Recently, many research articles have focused on RAAS gene polymorphisms associated with risk of different ESRD causes. Reis et al. showed that the AGT M235T TT genotype may be linked to a DN risk in the Turkish population [31]. ACE I/D gene polymorphism was associated with DN and reported for Northeast Asians [32]. Song et al. found that CYP11B2 C-344T polymorphism was associated with renal dysfunction progression only in female patients with IgA nephropathy [33]. The C-344T polymorphism was a risk factor for accelerated progression in a Polish population with primary chronic glomerulonephritis [34]. In the present study, we also analyzed possible associations between RAAS gene polymorphisms and underlying ESRD etiology.
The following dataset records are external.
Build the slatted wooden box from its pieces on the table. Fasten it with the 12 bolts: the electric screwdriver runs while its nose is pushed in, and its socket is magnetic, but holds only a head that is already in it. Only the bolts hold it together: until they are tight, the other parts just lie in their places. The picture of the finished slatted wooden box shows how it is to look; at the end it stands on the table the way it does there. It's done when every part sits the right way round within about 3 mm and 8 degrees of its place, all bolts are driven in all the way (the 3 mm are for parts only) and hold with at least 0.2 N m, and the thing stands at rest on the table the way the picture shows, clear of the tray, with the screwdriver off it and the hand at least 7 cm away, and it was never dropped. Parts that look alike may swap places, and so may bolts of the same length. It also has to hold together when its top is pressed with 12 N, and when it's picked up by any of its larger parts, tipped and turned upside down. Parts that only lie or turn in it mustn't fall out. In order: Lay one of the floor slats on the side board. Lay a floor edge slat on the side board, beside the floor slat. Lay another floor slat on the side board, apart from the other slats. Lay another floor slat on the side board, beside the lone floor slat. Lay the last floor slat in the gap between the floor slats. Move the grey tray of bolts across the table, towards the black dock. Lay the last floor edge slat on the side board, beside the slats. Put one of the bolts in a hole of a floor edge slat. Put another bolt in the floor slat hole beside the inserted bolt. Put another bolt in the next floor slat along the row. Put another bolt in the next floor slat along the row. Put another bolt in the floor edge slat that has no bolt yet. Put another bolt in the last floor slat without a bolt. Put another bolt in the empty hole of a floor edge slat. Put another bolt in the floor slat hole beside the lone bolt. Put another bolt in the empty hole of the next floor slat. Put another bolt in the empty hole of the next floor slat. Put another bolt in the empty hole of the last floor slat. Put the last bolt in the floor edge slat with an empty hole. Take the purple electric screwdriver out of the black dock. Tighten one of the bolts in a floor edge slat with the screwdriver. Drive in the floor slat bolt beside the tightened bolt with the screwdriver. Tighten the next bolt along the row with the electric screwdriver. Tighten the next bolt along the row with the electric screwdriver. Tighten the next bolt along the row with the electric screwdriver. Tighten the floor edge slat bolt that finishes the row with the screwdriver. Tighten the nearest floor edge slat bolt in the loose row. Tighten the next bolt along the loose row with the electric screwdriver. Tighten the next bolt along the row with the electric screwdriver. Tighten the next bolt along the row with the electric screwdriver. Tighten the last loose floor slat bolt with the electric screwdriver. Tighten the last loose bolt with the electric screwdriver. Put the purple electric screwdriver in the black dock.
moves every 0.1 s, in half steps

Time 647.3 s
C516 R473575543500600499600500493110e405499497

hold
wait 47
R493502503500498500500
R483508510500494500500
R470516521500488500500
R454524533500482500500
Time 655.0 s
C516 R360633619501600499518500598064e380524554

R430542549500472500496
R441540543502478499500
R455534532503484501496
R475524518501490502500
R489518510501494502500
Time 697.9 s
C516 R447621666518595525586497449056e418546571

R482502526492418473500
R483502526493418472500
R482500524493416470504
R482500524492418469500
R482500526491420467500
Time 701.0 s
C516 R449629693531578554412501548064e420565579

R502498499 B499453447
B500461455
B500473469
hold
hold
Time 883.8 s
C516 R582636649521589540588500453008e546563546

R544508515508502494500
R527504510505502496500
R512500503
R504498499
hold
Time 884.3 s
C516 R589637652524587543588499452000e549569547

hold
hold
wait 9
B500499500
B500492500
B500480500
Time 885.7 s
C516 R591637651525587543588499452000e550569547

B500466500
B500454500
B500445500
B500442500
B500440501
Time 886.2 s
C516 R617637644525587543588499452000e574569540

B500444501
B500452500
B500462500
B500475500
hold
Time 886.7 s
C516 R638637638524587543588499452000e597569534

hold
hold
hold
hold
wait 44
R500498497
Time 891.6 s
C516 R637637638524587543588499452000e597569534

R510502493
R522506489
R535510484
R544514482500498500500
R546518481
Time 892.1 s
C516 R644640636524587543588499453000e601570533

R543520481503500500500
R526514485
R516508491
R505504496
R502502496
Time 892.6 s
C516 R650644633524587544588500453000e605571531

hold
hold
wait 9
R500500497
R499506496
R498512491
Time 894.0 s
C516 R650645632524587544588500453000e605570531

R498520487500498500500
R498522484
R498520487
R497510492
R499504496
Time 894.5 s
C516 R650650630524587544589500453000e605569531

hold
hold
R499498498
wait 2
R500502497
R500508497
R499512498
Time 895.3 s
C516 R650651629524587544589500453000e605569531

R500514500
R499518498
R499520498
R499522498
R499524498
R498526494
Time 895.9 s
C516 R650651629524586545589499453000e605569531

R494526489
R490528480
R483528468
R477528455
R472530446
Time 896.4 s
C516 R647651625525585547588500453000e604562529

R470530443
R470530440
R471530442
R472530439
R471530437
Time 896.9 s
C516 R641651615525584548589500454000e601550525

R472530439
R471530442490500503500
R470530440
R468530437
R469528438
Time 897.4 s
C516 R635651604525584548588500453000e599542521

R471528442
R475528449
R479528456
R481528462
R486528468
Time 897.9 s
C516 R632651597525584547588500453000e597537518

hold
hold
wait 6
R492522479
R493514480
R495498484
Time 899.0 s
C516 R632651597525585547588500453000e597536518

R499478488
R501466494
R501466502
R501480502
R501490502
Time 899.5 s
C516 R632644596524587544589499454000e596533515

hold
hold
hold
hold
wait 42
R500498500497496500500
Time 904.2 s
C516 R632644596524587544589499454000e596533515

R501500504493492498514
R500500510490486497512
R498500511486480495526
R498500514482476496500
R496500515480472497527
ACE (I/D and G2350A) was associated with diabetic nephropathy (DN) and hypertensive nephropathy. AGT M235T and CYP11B2 C-344T were associated with glomerulonephritis and systemic nephropathy, respectively. However, the cause of ESRD and interindividual differences in susceptibility remains elusive. More studies are needed to clarify the cause and inter-individual differences in ESRD susceptibility.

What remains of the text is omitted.